Schweinfurt

SPD findet zu wenig Verbündete: Haushaltsanträge abgelehnt

Mehr Geld für pädagogische Hilfskräfte, die Disharmonie, neue Baugebiete und Bäume in der Stadt forderte die SPD. Warum die Mehrheit im Stadtrat dafür nichts übrig hatte.
Es bleibt dabei, die Disharmonie bekommt über die genehmigten 50 000 Euro keine weitere städtische Unterstützung, die SPD scheiterte mit einem erneuten Antrag im Stadtrat. Foto: Gerd Landgraf

Bei den Haushaltsberatungen waren die Schweinfurter Sozialdemokraten mit ihren Anträgen bereits gescheitert, im Stadtrat passierte dies nun vor der Abstimmung zur Haushaltssatzung 2020 wieder. Mit klaren Mehrheiten abgelehnt wurden vier Anträge der SPD. Für pädagogische Hilfskräfte in Schweinfurter Grundschulen wurden die über die bereits im Haushalt stehenden 200 000 Euro hinaus geforderten weiteren 80 000 Euro abgelehnt. Damit wollte man an drei Grundschulen auf Vollzeitkräfte aufstocken.

Ebenfalls abgelehnt wurde der Antrag, die Förderung für die Disharmonie von 50 000 auf 100 000 Euro aufzustocken. Die Disharmonie bietet mit über 200 Veranstaltungen im Jahr das größte Angebot aller Kulturträger in der Stadt. Geschäftsführer Jürgen Dahlke geht in wenigen Jahren in Rente, die Frage, wie man die Disharmonie besser unterstützen und jetzt schon eine Basis für die Zukunft schaffen kann, ist seit Jahren ein Streitpunkt zwischen CSU und der Opposition. So auch dieses Mal wieder, als sich CSU-Rat Klaus Rehberger und SPD-Fraktionsvorsitzender Ralf Hofmann ein Wortgefecht lieferten. Rehberger vermisste eine Begründung für den SPD-Wunsch nach mehr Geld, Hofmann verwies auf die Haushaltsberatungen, wo man sich ausführlich geäußert habe.

Oberbürgermeister Sebastian Remelé (CSU) sieht "keinen weiteren Zuschussbedarf, da nach unseren Informationen kein Defizit erzeugt wird". Er wisse um die Problematik, "wir sollten uns aber erst mit der Personalie beschäftigen, wenn sie akut ist". Der SPD-Antrag wurde denn auch mit 25:17 Stimmen abgelehnt.
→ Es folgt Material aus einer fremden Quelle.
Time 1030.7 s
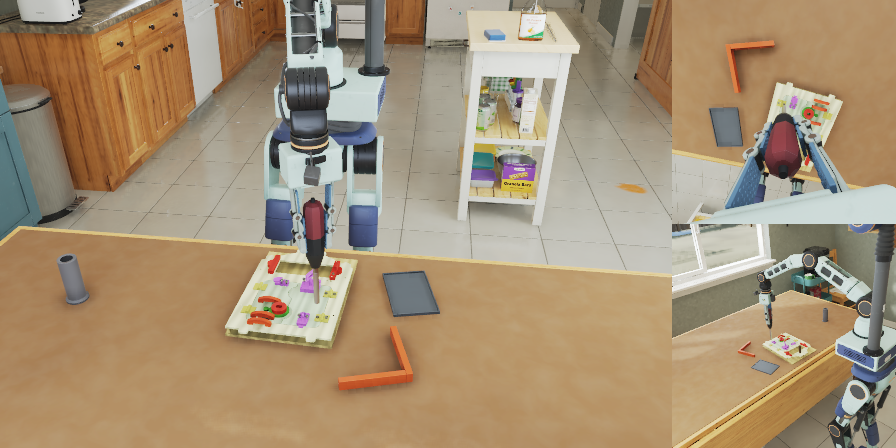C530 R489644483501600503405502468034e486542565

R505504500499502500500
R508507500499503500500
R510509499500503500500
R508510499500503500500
Baugebiete Pfannäcker und Mönchskutte erst in einigen Jahren

Ebenfalls abgelehnt wurde der Antrag, die Innenstadt zu begrünen inklusive eines Spaßbrunnens am Zeughausplatz sowie der Antrag, 200 000 Euro Planungskosten im Haushalt für die Entwicklung der Neubaugebiete Pfannäcker und Mönchskutte einzustellen. Baureferent Ralf Brettin sieht keinen Grund dafür und verwies auf die im Stadtrat abgestimmte Reihenfolge: Erst wird im Rahmen der Landesgartenschau 2026 das Kesslerfield zum Wohngebiet entwickelt, dann die Pfannäcker, wo es bisher keinen Flächennutzungsplan gibt, danach die Mönchskutte. Er halte es grundsätzlich angesichts der Neubaugebiete in Bellevue und Kesslerfield für schwer vermittelbar gegenüber der Regierung von Unterfranken, jetzt schon mit Pfannäcker und Mönchskutte zu beginnen.

Ulrike Schneider (Schweinfurter Liste/Freie Wähler) fragte an, ob für die Finanzierung des Tierheims nach dem Gespräch mit den Verantwortlichen am 21. November mehr Geld bereit gestellt werde. Ordnungsreferent Jan von Lackum erklärte, dies werde erst dann erfolgen, wenn der Bedarf tatsächlich nachgewiesen sei. Die Unterlagen müssen von Seiten des Tierheims in Schwebheim aber erst vorgelegt werden.

Ebenfalls keinen Bedarf, Geld für Planungskosten in den Haushalt zu stellen, sieht die Verwaltung bei Schneiders Nachfrage zum Thema Wald-Neupflanzung. Ralf Brettin erläuterte, dass das städtische Forstamt sich intensiv mit dem Plan beschäftige, neuen Wald anzupflanzen, entweder südlich von Oberndorf oder auf der ehemaligen Schießanlage am Schießhaus. Gleichwohl werde es ein langwieriger Genehmigungsprozess.